Generate for me, a method in which, runtime will yield Big O (m log2
n).

I don't need code, I want to hear your logic. Table1 is customers, Table2 is a list of prepaid phone numbers. Table3 is list of people to bill.
Re: Telephone problem [message #212927 is a reply to message #212926] Mon, 08 January 2007 19:26 Go to previous messageGo to next message
BlackSwan
Messages: 25040
Registered: January 2009
Location: SoCal
Senior Member
select phone_no from table1
minus
select phone_no from table2;
Re: Telephone problem [message #212931 is a reply to message #212927] Mon, 08 January 2007 19:46 Go to previous messageGo to next message
aaapittsburgh
Messages: 4
Registered: January 2007
Junior Member
anacedent wrote on Mon, 08 January 2007 19:26
select phone_no from table1
minus
select phone_no from table2;


I thought this was the answer as well, but I guess I over analyzed it and thought it was too simplistic. Can anyone else confirm this answer?
Re: Telephone problem [message #212933 is a reply to message #212926] Mon, 08 January 2007 19:50 Go to previous messageGo to next message
BlackSwan
Messages: 25040
Registered: January 2009
Location: SoCal
Senior Member
It appears somebody does NOT believe in 3rd Normal Form.
IMO, the two tables should be a single table with a PRE_PAID column flag
Re: Telephone problem [message #212934 is a reply to message #212931] Mon, 08 January 2007 19:58 Go to previous messageGo to next message
rleishman
Messages: 3724
Registered: October 2005
Location: Melbourne, Australia
Senior Member
The MINUS will yeild a result i the order of MlogM + NlogN, beacuse both tables are sorted.

SELECT phone
FROM table1
WHERE NOT EXISTS (
  SELECT 1
  FROM   table2
  WHERE  table2.phone = table1.phone)


The above will be of the order of Mlog2N if table2.phone is indexed. It will perform M scans of the index - each index scan will be of the order of log2N.

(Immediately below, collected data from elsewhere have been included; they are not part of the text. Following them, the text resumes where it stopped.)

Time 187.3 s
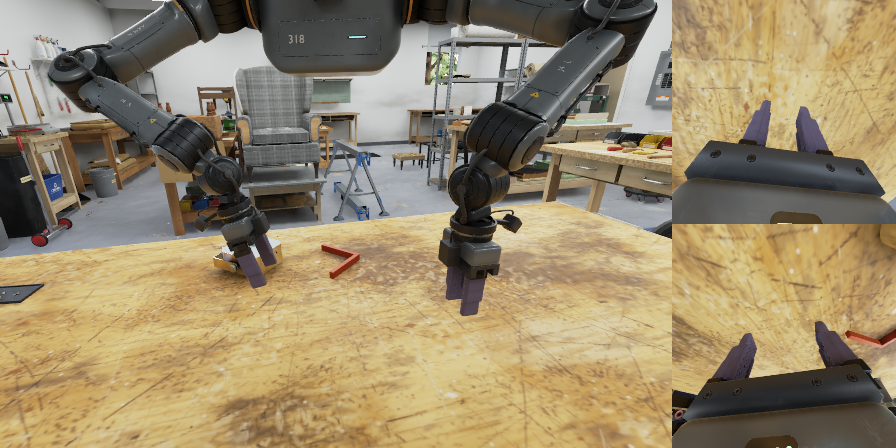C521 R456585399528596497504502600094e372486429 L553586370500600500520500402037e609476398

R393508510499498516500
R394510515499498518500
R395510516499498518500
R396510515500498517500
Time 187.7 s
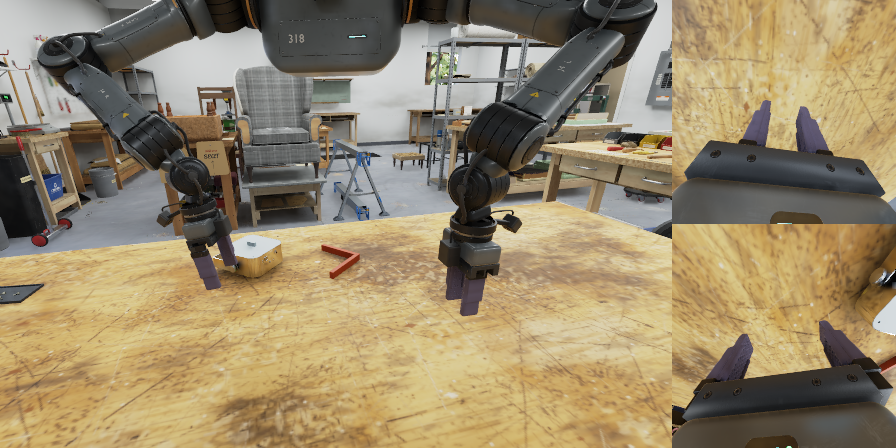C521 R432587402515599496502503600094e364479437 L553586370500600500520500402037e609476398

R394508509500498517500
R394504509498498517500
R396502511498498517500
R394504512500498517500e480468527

This is very inexact, because the base of the LOG is wrong. You would need to replace it with the number of index entries per block. This is also ignoring the cost of reading table1, and the cost of writing table3.

Ross Leishman
Re: Telephone problem [message #212951 is a reply to message #212927] Mon, 08 January 2007 22:39 Go to previous messageGo to next message
aaapittsburgh
Messages: 4
Registered: January 2007
Junior Member
anacedent wrote on Mon, 08 January 2007 19:26
select phone_no from table1
minus
select phone_no from table2;


The guy who wrote this problem just told me that this answer is incorrect.

His response to me was:

it's not too simplistic, but it is incorrect. This will still
yield
a big O(m*n).

Give it one more try, you are thinking too much in terms of DB..

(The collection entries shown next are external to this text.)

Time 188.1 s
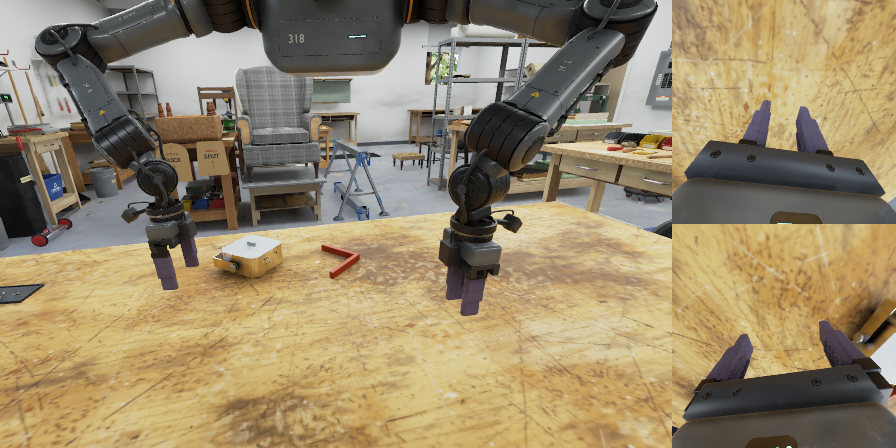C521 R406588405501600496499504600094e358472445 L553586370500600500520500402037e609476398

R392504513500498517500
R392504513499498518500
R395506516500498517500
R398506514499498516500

Ask yourself, what are the only structures that would yield
BigO(nlog2n)? Answer that, and you will get your answer..


Any ideas?
Re: Telephone problem [message #212952 is a reply to message #212926] Mon, 08 January 2007 22:51 Go to previous messageGo to next message
BlackSwan
Messages: 25040
Registered: January 2009
Location: SoCal
Senior Member
The CORRECT answer can be obtained with a single FTS of Table2 & then a single FTS of Table1.
If the PHONE_NO of Table1 record matches any read from Table2, it is NOT included as part of the solution, otherwise it is.
IMO, the MINUS is O(Table1+Table2)
Re: Telephone problem [message #213226 is a reply to message #212952] Tue, 09 January 2007 20:30 Go to previous messageGo to next message
rleishman
Messages: 3724
Registered: October 2005
Location: Melbourne, Australia
Senior Member
And what is the cost of the sorts used by the MINUS operation? Assuming Oracle uses the QuickSort algorithm, a QuickSort performs in the order of N(log(N)) operations, where N is the number of rows to be sorted. Making the total O(MlogM + NlogN).

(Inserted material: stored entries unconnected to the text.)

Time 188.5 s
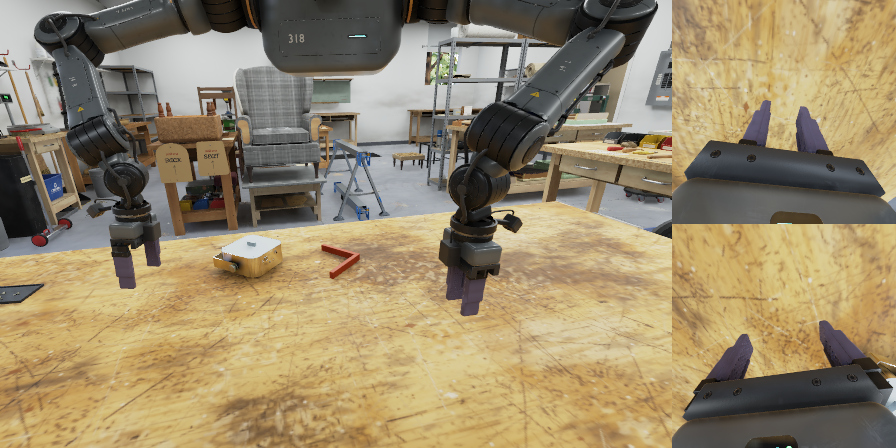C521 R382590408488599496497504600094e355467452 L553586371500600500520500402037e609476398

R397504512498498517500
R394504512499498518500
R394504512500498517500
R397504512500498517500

Go back and look over my earlier post.

Ross Leishman
Re: Telephone problem [message #213468 is a reply to message #212926] Wed, 10 January 2007 21:27 Go to previous messageGo to next message
BlackSwan
Messages: 25040
Registered: January 2009
Location: SoCal
Senior Member
When I recently implemented a similar solution in PERL, the smaller table was stored in a HASH data type & NO sorting was required.
Re: Telephone problem [message #213504 is a reply to message #213468] Thu, 11 January 2007 00:41 Go to previous messageGo to next message
rleishman
Messages: 3724
Registered: October 2005
Location: Melbourne, Australia
Senior Member
You could get the same algorithm achieved in Oracle with the NOT EXISTS if TABLE2 was implemented as a Hash Cluster.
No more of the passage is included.